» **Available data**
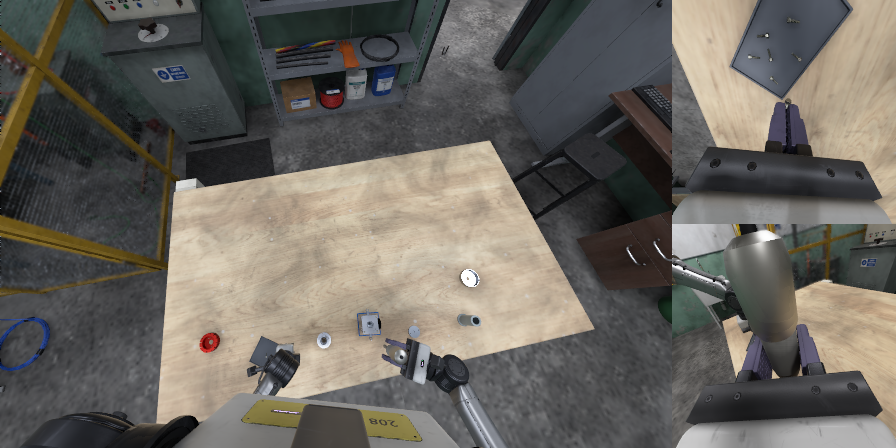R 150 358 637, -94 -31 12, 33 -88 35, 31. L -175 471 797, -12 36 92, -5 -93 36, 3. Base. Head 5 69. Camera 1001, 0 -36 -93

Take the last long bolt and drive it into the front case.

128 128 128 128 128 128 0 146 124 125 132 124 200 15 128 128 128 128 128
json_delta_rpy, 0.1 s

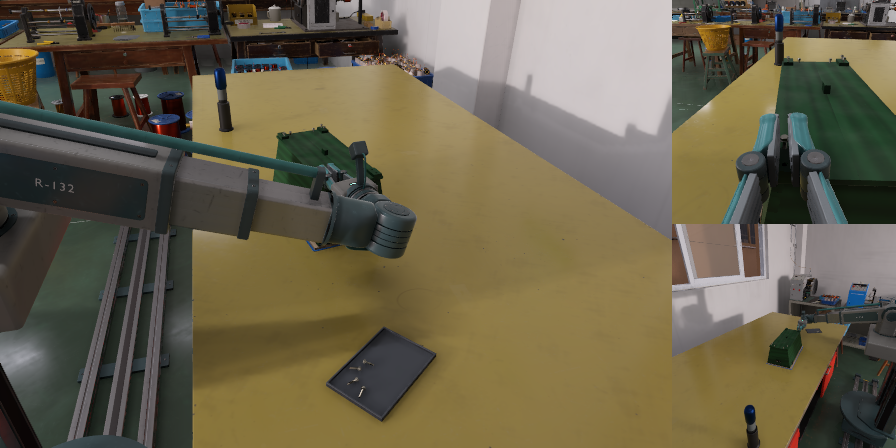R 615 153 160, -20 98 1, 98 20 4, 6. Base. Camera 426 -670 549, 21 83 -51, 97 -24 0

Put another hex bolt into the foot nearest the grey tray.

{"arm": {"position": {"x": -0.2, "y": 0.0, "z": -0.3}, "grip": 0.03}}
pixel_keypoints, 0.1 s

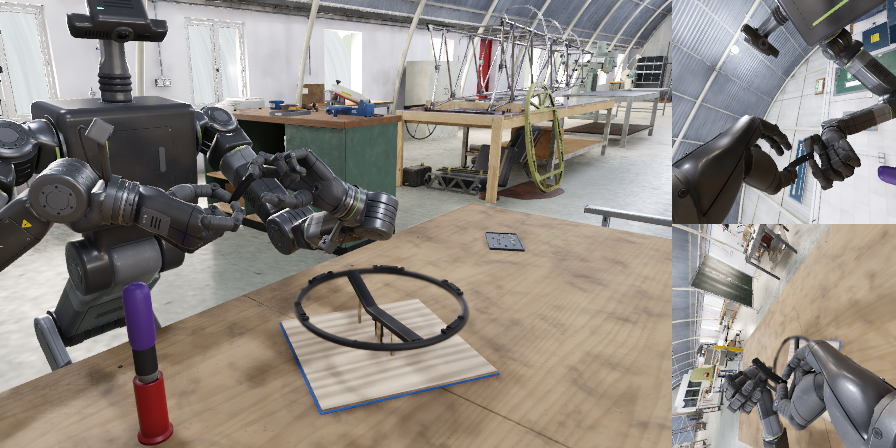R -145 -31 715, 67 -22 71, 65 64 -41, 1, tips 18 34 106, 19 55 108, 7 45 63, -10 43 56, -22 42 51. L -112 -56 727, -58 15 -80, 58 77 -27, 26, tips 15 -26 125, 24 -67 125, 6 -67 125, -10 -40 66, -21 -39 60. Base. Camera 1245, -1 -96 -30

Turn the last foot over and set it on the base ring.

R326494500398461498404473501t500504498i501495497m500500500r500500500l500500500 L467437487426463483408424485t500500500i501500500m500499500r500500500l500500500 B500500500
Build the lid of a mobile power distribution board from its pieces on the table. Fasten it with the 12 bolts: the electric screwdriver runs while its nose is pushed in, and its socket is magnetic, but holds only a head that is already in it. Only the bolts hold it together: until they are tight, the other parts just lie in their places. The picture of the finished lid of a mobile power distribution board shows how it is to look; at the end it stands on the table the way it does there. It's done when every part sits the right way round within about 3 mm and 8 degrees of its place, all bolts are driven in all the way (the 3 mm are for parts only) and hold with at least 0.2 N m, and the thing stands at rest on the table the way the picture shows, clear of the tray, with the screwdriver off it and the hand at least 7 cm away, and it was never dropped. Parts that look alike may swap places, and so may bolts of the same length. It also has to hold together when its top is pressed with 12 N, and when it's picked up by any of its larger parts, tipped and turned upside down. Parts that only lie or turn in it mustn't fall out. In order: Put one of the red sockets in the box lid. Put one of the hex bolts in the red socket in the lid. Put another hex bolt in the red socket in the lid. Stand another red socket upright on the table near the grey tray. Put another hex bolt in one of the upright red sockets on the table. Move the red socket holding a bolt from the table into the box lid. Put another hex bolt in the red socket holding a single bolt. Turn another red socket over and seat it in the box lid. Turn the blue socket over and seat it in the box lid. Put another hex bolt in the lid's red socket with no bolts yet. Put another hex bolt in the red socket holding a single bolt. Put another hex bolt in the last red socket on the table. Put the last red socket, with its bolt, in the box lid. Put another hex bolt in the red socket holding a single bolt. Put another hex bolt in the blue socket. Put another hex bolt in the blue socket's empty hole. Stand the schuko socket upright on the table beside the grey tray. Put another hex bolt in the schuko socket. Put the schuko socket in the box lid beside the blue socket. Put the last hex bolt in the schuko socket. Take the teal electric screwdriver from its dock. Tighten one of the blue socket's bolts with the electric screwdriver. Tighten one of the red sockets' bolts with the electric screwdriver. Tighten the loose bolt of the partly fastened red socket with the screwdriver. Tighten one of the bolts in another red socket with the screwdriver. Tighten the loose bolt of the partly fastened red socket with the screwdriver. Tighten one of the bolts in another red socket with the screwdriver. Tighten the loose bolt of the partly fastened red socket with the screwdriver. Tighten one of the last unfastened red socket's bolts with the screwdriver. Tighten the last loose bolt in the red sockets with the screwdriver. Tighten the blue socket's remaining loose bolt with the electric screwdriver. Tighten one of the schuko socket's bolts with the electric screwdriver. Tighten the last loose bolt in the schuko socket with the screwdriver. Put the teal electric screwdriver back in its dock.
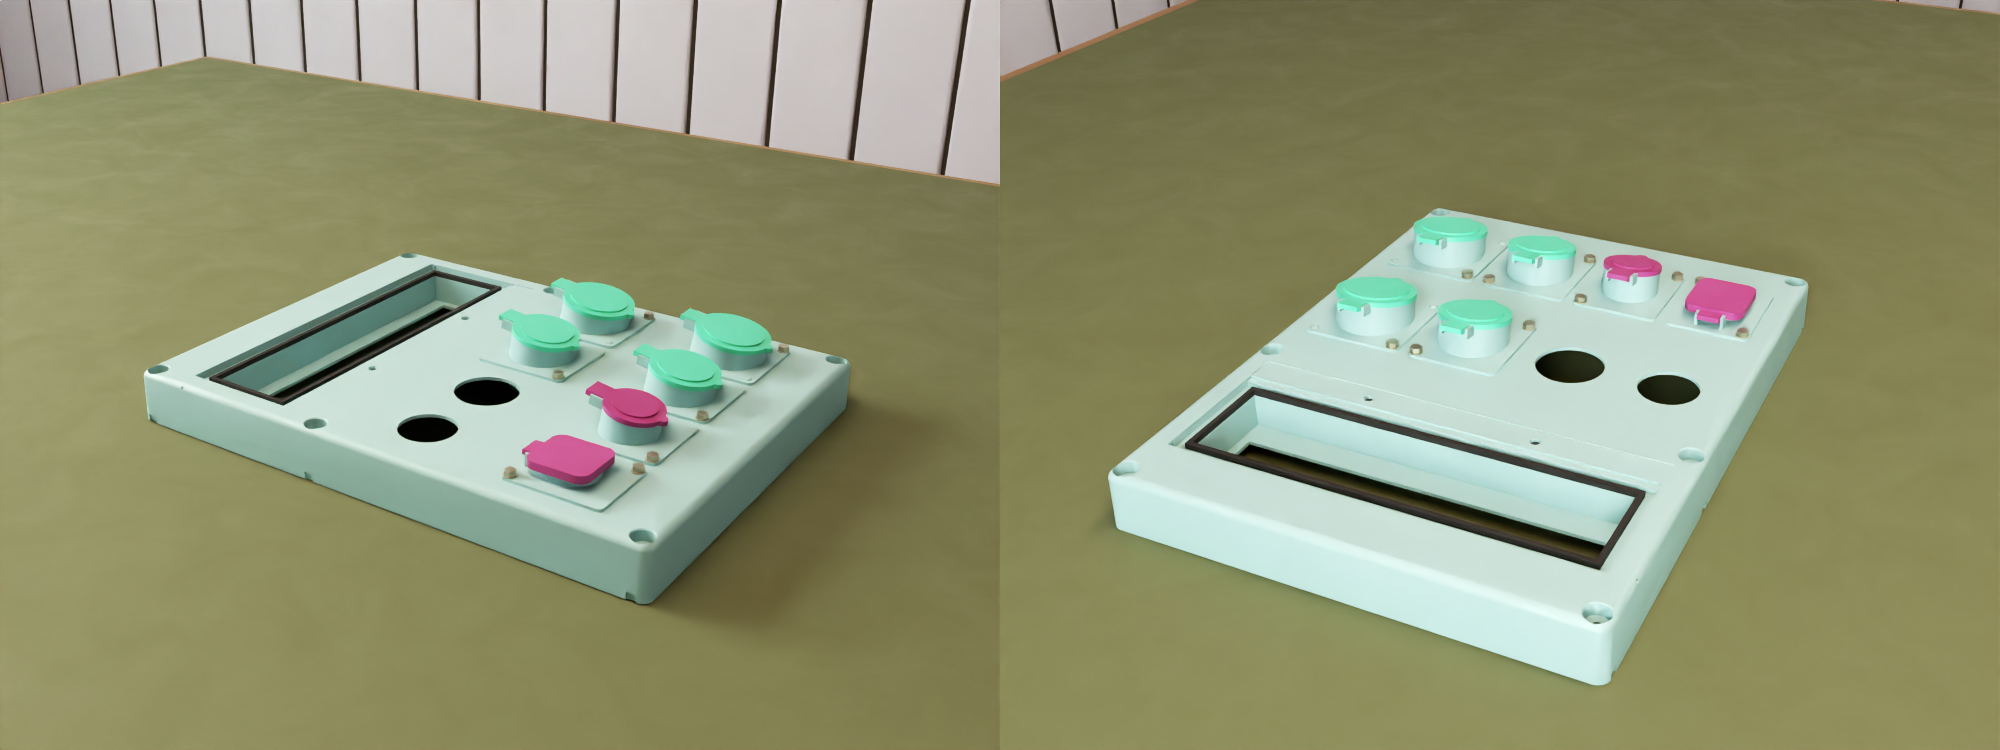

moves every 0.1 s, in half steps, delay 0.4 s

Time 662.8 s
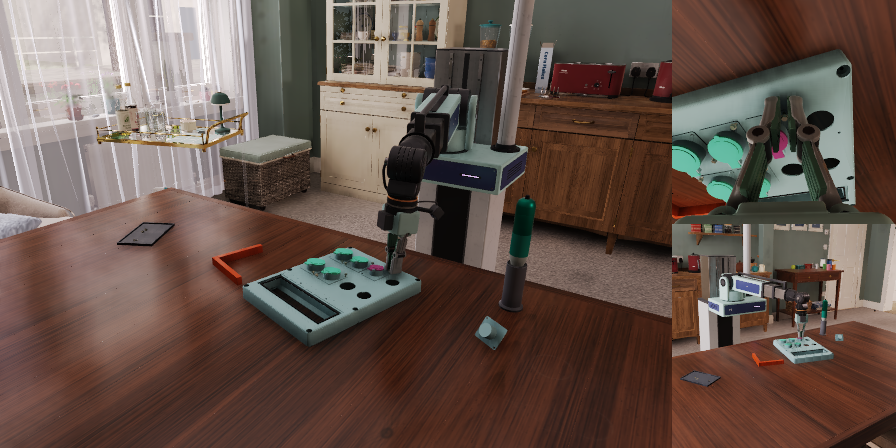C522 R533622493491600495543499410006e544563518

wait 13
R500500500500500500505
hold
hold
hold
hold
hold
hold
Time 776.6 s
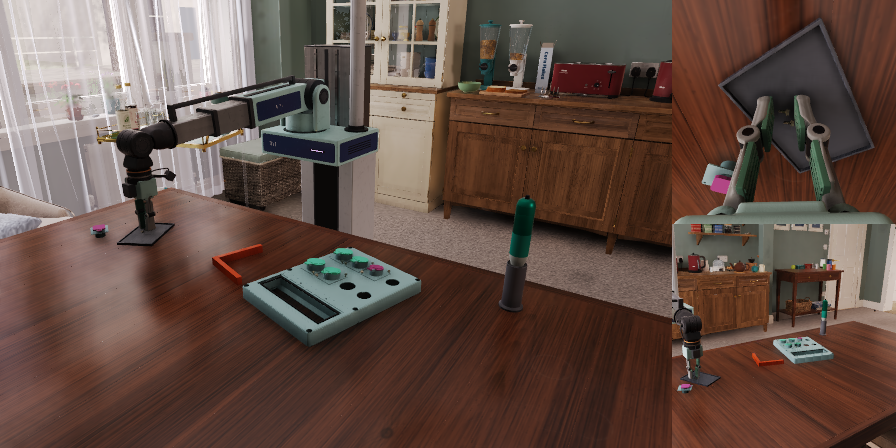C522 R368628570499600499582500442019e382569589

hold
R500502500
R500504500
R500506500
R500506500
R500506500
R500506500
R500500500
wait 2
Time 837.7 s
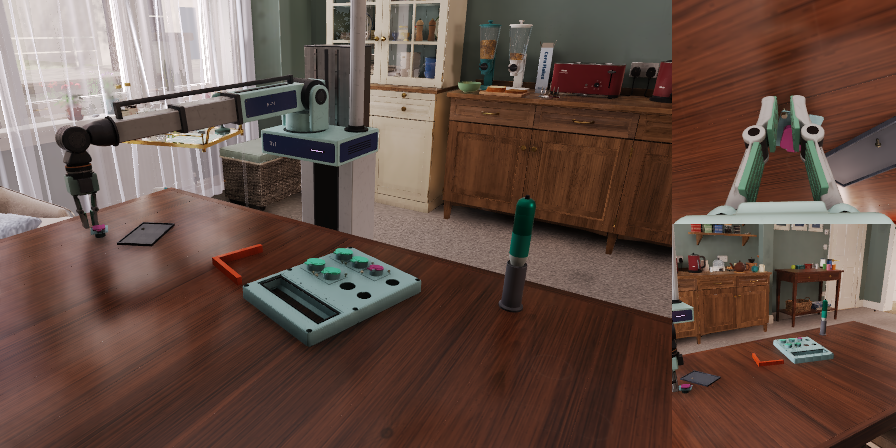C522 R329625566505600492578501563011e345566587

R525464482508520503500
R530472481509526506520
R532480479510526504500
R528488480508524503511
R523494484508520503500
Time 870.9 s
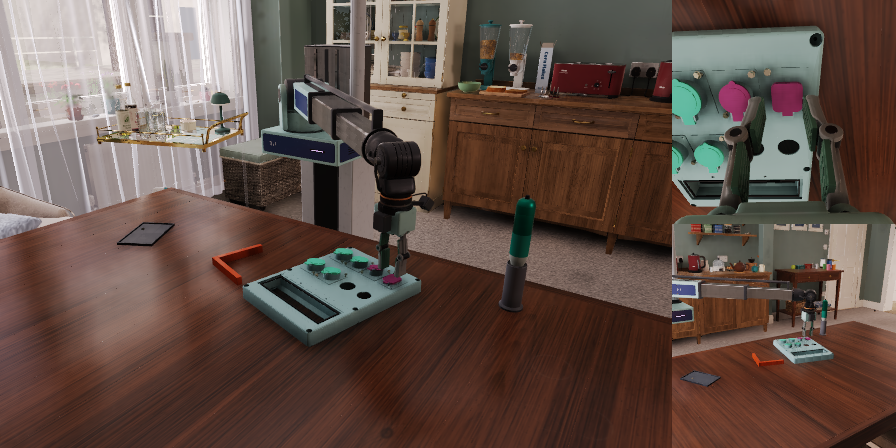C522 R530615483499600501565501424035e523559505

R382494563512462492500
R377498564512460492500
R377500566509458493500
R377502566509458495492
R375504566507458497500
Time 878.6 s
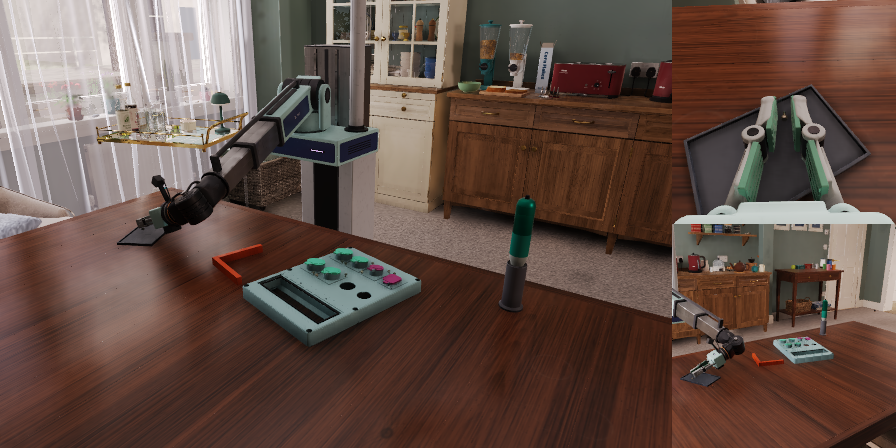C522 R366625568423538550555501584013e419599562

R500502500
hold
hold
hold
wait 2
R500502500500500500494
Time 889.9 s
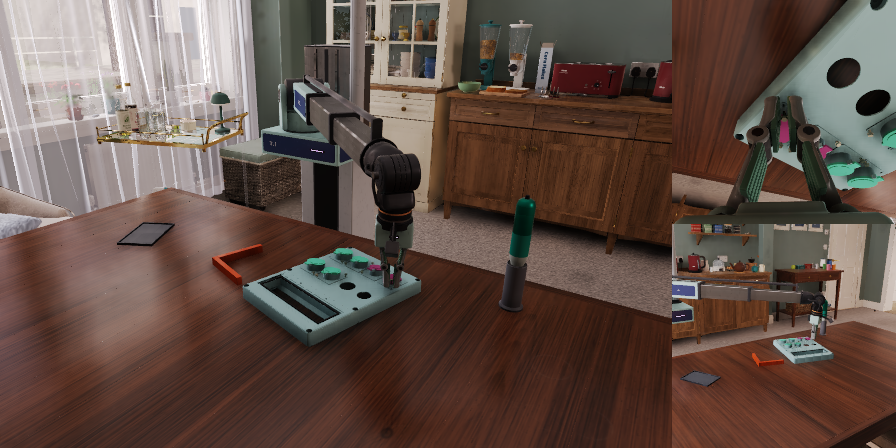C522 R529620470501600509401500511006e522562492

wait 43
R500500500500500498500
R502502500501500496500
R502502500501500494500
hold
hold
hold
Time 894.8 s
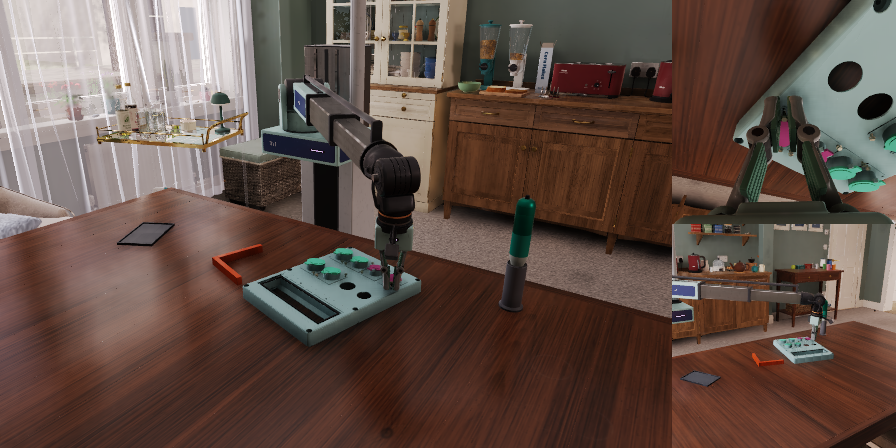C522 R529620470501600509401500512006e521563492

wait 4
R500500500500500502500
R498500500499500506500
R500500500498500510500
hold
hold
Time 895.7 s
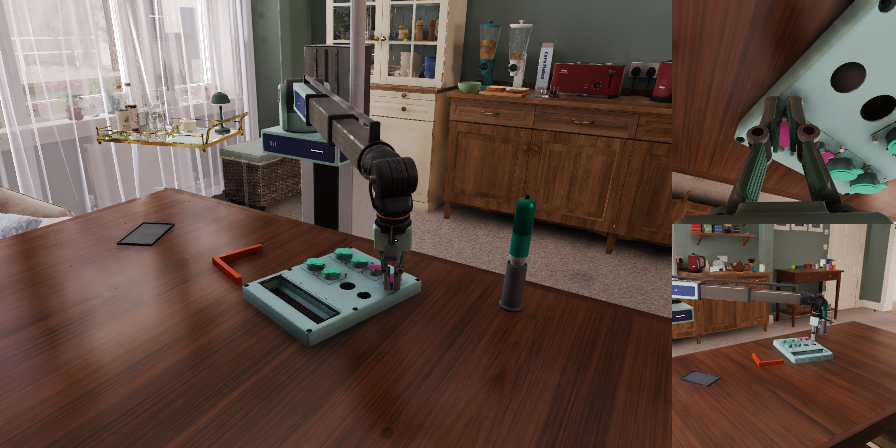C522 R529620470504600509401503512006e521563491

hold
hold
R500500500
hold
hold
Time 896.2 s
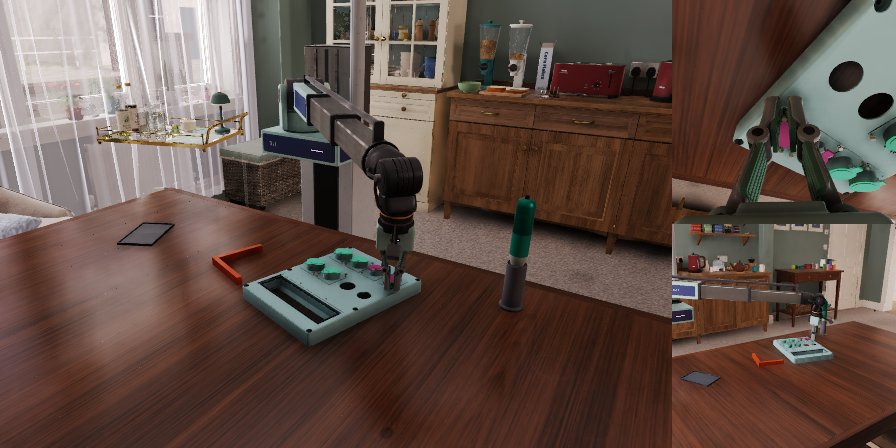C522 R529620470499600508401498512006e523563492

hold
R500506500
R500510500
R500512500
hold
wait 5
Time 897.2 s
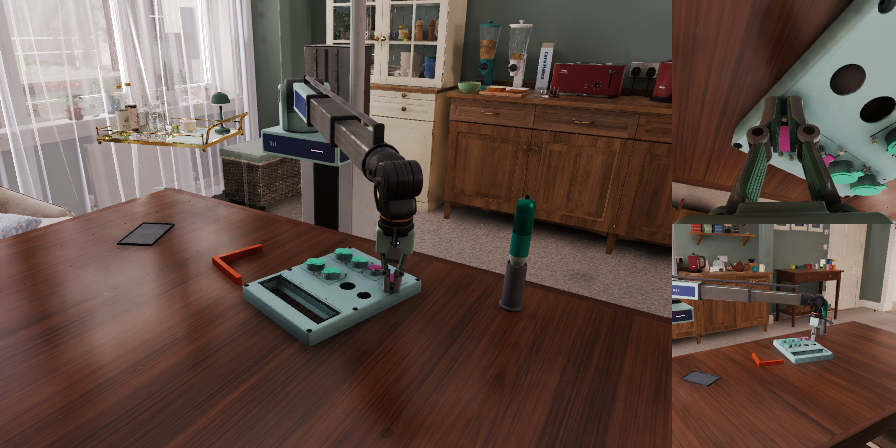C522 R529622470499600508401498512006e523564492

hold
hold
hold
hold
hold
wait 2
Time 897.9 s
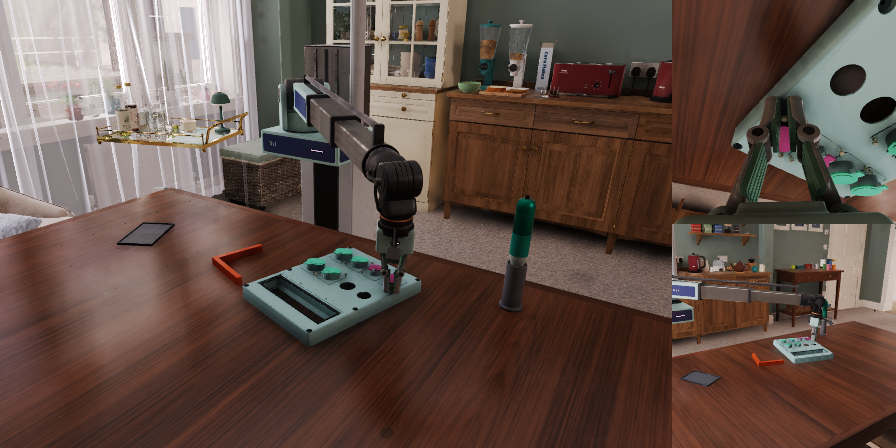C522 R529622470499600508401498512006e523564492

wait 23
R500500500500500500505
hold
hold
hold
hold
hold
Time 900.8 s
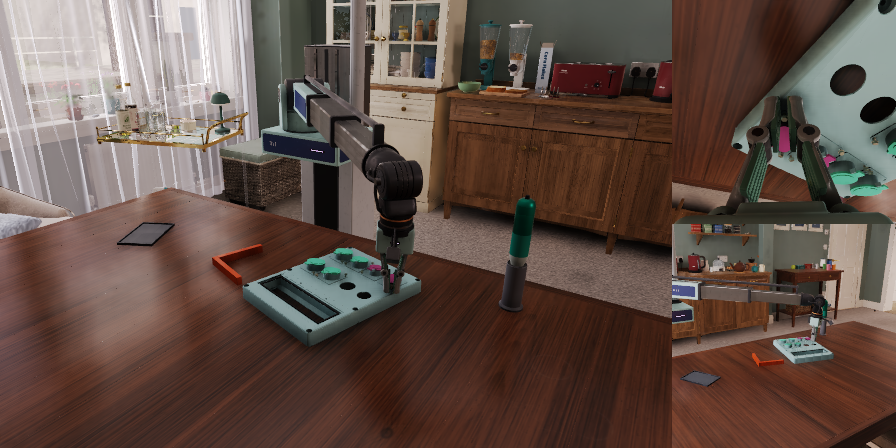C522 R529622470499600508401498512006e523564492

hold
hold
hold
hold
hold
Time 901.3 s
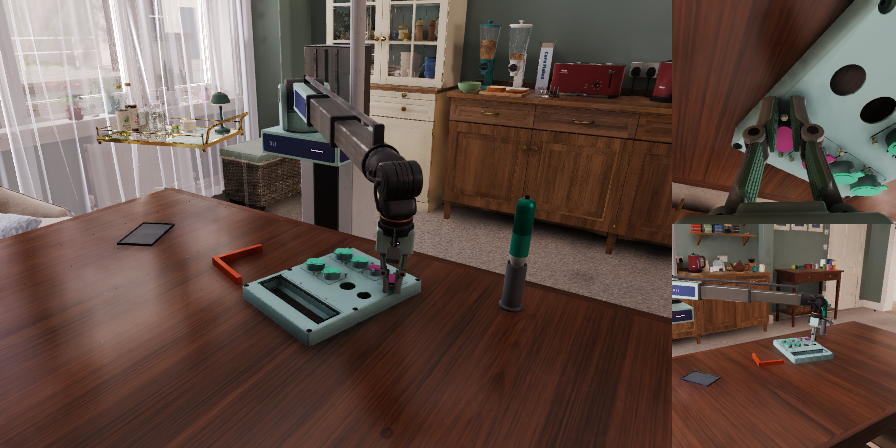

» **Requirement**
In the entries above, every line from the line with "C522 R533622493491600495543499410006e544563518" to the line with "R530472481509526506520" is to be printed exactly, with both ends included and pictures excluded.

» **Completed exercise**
C522 R533622493491600495543499410006e544563518

wait 13
R500500500500500500505
hold
hold
hold
hold
hold
hold
Time 776.6 s
C522 R368628570499600499582500442019e382569589

hold
R500502500
R500504500
R500506500
R500506500
R500506500
R500506500
R500500500
wait 2
Time 837.7 s
C522 R329625566505600492578501563011e345566587

R525464482508520503500
R530472481509526506520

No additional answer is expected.